Looking at just the running steps, which accounts for the majority of the energy cost, we notice two things. First - the energy standard deviation % and time standard deviation % are almost identical in most cases (Gitlab’s EPYC_7B12 being the odd one out, though the two numbers are still comparable). This means that we have a pattern here that the longer a job takes, we have a proportionally larger energy cost - which is what we would expect.

We also notice that the baseline standard deviation we are calculating here seems to be very CPU dependent. Certain CPU’s such as the 8370C and 8272CL seem to perform more consistently than others. Their standard deviation is very low - 0-1%.

Running these tests a few times over a few weeks, these patterns regarding CPU still held.

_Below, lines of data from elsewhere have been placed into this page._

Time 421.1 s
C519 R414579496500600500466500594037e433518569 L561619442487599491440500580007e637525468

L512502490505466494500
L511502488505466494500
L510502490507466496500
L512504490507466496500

So what did we gather from this analysis, and how can we integrate this knowledge in our quest for energy optimizations? Generally speaking, when we analyze our pipelines over a period of time, we want to know if a change we’ve made has increased or decreased our energy usage. Big changes (such as ones that cause our pipelines to run twice as long) will have obvious impacts. However, if we want to optimize our pipelines without changing inherent functionality, then examinging the variability becomes important. We want to know if our small change made a real difference, and if the inherent variability is larger than the change’s impact, then it becomes indistinguisable from noise.

With that in mind, what we measure in our pipelines is important. Any steps that include have network traffic, will have too high of an inherent variability for us to make a meaningful analysis. These steps have variability of upwards to 40-100%, so unless the change is drastic enough to consistently cause your pipeline use double the energy of previous runs, any practical changes will be lost amongst the noise.

When we strip down to steps that are just local machine calculations , then we see the variability is much more managable. It is still very cpu dependant however. Here are the results summarized:

Platform/CPU Energy Variability Time Variability
Github / 8272CL 0% 1%
Github / 8370C 0% 1%
Github / 8171M 4% 4%
Github / E5-2673v3 4% 4%
Gitlab / EPYC_7B12 7% 2%
Github / E5-2673v4 9% 9%

So if you want to measure the impact of optimziations on your pipelines, you have to pay attention to which CPU your workflow is running on. Github runners on 8370C and 8272CL machines are the best to examine to accurately see what impact your pipeline changes have. Any optimization should be accurately reflected on thse machines. For any changes that cause a 4% or less energy use impact, examining pipeline runs on other machines may lead to inaccurate conclusions.

Obviously this is only an observed and snapshotted result, so this might change in the future unannounced. We have scheduled to revisit this test in a couple of months to see if any changes happended.

In the meantime we are also very happy to link out to any reproductions of this test that can falsify if you get similar results to ours.